Q: How can we safely and effectively administer intravenous iron to our peritoneal dialysis (PD) patients on recombinant human erythropoietin (rHuEPO) therapy to achieve and maintain adequate transferrin saturation (TSAT) and ferritin levels for erythropoiesis?

A: One of the advantages of PD is that patients spend less time in a clinic setting. Keeping that in mind, our objective was to develop a protocol for intravenous (IV) iron administration that was safe, effective, and less intrusive to our patients' lifestyle. Gastrointestinal (GI) changes seen in patients with end stage renal disease (ESRD) lead to decreased absorption of oral iron supplements (Lancaster, 2001). In addition to poor absorption, there are issues of patient compliance and GI side effects. Nausea and constipation are the most common GI side effects. Poor iron absorption coupled with decreased red blood cell production (Lancaster, 2001) leads to iron deficiency anemia in the majority of our patients. We need to be cognizant of these facts through the continuum of caring for the patient with ESRD.

The treatment for iron deficiency anemia has been oral or IV iron preparations and rHuEPO for many years.
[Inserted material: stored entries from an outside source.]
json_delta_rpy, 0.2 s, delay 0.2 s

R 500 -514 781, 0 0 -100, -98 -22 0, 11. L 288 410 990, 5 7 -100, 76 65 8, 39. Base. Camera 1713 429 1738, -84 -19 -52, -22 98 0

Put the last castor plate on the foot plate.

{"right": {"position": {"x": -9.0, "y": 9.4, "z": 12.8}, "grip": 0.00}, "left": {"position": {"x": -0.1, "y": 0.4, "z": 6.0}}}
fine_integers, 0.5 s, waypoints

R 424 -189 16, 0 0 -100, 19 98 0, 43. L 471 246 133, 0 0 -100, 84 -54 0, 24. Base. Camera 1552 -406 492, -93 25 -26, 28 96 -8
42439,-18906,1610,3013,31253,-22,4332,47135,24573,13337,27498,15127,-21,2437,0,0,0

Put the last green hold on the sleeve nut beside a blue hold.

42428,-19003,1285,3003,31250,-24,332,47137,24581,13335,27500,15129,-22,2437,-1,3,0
This treatment for anemia in our PD population is no exception. To improve patient outcomes, we have incorporated the DOQI evidence-based guidelines and strive for TSAT > 20%, serum ferritin levels > 100 ng/ml, and Hgb levels of 11-12 gm/dl for those on rHuEPO therapy (National Kidney Foundation [NKF], 1997).

In April 2002, our Medical Director reviewed the current protocol for anemia management and decided to change the unit IV iron administration to Venofer[R] (iron sucrose), which is an injectable iron preparation used to treat iron deficiency anemia (Venofer Package Insert, 2003). After reviewing the literature, we had a few questions.
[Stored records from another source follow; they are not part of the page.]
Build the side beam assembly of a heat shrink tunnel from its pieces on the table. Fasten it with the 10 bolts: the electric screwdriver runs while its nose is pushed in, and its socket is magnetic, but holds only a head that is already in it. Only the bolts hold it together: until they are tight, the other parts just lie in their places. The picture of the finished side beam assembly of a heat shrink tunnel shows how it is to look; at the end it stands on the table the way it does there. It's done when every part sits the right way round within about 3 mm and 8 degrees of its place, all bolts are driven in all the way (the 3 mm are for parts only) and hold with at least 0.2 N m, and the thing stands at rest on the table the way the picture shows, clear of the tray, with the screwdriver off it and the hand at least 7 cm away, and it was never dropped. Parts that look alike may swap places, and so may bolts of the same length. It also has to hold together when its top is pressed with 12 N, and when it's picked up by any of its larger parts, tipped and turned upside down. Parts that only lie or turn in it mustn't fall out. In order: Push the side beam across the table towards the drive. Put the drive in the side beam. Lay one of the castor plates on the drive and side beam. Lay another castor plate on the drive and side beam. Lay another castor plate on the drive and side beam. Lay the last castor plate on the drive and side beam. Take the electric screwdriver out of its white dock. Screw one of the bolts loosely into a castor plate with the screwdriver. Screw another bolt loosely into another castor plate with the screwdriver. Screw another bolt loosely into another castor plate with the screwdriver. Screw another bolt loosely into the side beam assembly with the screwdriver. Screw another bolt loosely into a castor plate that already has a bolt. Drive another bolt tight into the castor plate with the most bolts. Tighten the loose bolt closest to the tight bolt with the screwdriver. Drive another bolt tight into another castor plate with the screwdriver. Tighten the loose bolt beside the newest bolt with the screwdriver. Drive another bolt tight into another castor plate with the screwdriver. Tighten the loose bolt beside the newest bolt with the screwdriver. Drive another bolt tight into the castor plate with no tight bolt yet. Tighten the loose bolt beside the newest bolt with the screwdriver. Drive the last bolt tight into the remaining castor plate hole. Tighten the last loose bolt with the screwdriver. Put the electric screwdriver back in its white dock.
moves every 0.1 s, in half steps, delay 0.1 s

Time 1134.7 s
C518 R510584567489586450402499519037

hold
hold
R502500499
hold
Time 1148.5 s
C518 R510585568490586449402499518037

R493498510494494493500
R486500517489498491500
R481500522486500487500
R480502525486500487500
Some of the questions we pondered were:

1. Should a test dose be given?

2. What is the ideal dose of Venofer to achieve and maintain TSAT > 20%/<500% and ferritin > 100 ng/ml/< 800 ng/ml?

3. How will we dose for maintenance iron, IV or oral, when iron is repleted (TSAT > 20% and ferritin > 100 ng/ml) (Dittrich, Schillinger, Sunder-Plassmann, & Horl, 2002)?

4. When should IV iron be held?

5. How often should iron stores be monitored?

After assessing the patients on rHuEPO therapy for absolute (ferritin < 100 ng/ml) or functional (ferritin >100 ng/ml, TSAT<20%) iron deficiency (Dittrich et al., 2002), we initiated the IV Venofer protocol.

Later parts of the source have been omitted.